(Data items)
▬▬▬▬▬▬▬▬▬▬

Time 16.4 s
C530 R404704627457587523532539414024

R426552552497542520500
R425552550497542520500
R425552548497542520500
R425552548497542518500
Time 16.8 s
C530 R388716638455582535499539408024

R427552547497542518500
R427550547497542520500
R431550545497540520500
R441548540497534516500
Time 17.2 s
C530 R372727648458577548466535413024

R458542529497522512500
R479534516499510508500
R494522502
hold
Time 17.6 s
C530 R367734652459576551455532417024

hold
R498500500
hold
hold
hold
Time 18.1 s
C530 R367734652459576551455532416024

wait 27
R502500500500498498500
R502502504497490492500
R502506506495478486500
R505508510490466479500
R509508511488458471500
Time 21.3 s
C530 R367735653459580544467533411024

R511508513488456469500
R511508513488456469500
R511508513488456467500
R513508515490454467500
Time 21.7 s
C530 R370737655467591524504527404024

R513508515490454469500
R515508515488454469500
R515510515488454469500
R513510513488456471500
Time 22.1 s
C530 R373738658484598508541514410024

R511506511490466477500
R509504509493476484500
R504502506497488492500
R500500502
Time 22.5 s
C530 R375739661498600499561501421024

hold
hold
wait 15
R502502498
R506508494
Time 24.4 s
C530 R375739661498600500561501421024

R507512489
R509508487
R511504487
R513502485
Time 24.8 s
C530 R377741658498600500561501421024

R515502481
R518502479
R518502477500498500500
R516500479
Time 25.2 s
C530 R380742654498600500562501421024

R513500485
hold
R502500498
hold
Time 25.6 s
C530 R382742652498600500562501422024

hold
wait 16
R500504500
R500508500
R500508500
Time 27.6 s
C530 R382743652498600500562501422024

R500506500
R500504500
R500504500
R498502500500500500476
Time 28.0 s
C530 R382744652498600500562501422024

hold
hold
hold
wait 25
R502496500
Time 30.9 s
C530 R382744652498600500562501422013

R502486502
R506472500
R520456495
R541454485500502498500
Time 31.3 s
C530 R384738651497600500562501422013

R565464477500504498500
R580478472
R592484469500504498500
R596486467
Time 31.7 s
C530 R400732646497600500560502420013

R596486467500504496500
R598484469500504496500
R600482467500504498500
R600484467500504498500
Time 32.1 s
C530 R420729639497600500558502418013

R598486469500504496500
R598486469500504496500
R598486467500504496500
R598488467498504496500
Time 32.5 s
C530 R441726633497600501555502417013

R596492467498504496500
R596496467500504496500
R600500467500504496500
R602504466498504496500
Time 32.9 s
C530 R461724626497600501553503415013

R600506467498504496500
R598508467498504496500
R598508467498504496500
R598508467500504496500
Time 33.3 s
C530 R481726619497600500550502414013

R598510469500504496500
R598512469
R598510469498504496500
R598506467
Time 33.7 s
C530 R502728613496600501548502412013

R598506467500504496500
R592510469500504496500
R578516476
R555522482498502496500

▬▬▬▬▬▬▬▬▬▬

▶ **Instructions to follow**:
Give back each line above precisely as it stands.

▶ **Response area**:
Time 16.4 s
C530 R404704627457587523532539414024

R426552552497542520500
R425552550497542520500
R425552548497542520500
R425552548497542518500
Time 16.8 s
C530 R388716638455582535499539408024

R427552547497542518500
R427550547497542520500
R431550545497540520500
R441548540497534516500
Time 17.2 s
C530 R372727648458577548466535413024

R458542529497522512500
R479534516499510508500
R494522502
hold
Time 17.6 s
C530 R367734652459576551455532417024

hold
R498500500
hold
hold
hold
Time 18.1 s
C530 R367734652459576551455532416024

wait 27
R502500500500498498500
R502502504497490492500
R502506506495478486500
R505508510490466479500
R509508511488458471500
Time 21.3 s
C530 R367735653459580544467533411024

R511508513488456469500
R511508513488456469500
R511508513488456467500
R513508515490454467500
Time 21.7 s
C530 R370737655467591524504527404024

R513508515490454469500
R515508515488454469500
R515510515488454469500
R513510513488456471500
Time 22.1 s
C530 R373738658484598508541514410024

R511506511490466477500
R509504509493476484500
R504502506497488492500
R500500502
Time 22.5 s
C530 R375739661498600499561501421024

hold
hold
wait 15
R502502498
R506508494
Time 24.4 s
C530 R375739661498600500561501421024

R507512489
R509508487
R511504487
R513502485
Time 24.8 s
C530 R377741658498600500561501421024

R515502481
R518502479
R518502477500498500500
R516500479
Time 25.2 s
C530 R380742654498600500562501421024

R513500485
hold
R502500498
hold
Time 25.6 s
C530 R382742652498600500562501422024

hold
wait 16
R500504500
R500508500
R500508500
Time 27.6 s
C530 R382743652498600500562501422024

R500506500
R500504500
R500504500
R498502500500500500476
Time 28.0 s
C530 R382744652498600500562501422024

hold
hold
hold
wait 25
R502496500
Time 30.9 s
C530 R382744652498600500562501422013

R502486502
R506472500
R520456495
R541454485500502498500
Time 31.3 s
C530 R384738651497600500562501422013

R565464477500504498500
R580478472
R592484469500504498500
R596486467
Time 31.7 s
C530 R400732646497600500560502420013

R596486467500504496500
R598484469500504496500
R600482467500504498500
R600484467500504498500
Time 32.1 s
C530 R420729639497600500558502418013

R598486469500504496500
R598486469500504496500
R598486467500504496500
R598488467498504496500
Time 32.5 s
C530 R441726633497600501555502417013

R596492467498504496500
R596496467500504496500
R600500467500504496500
R602504466498504496500
Time 32.9 s
C530 R461724626497600501553503415013

R600506467498504496500
R598508467498504496500
R598508467498504496500
R598508467500504496500
Time 33.3 s
C530 R481726619497600500550502414013

R598510469500504496500
R598512469
R598510469498504496500
R598506467
Time 33.7 s
C530 R502728613496600501548502412013

R598506467500504496500
R592510469500504496500
R578516476
R555522482498502496500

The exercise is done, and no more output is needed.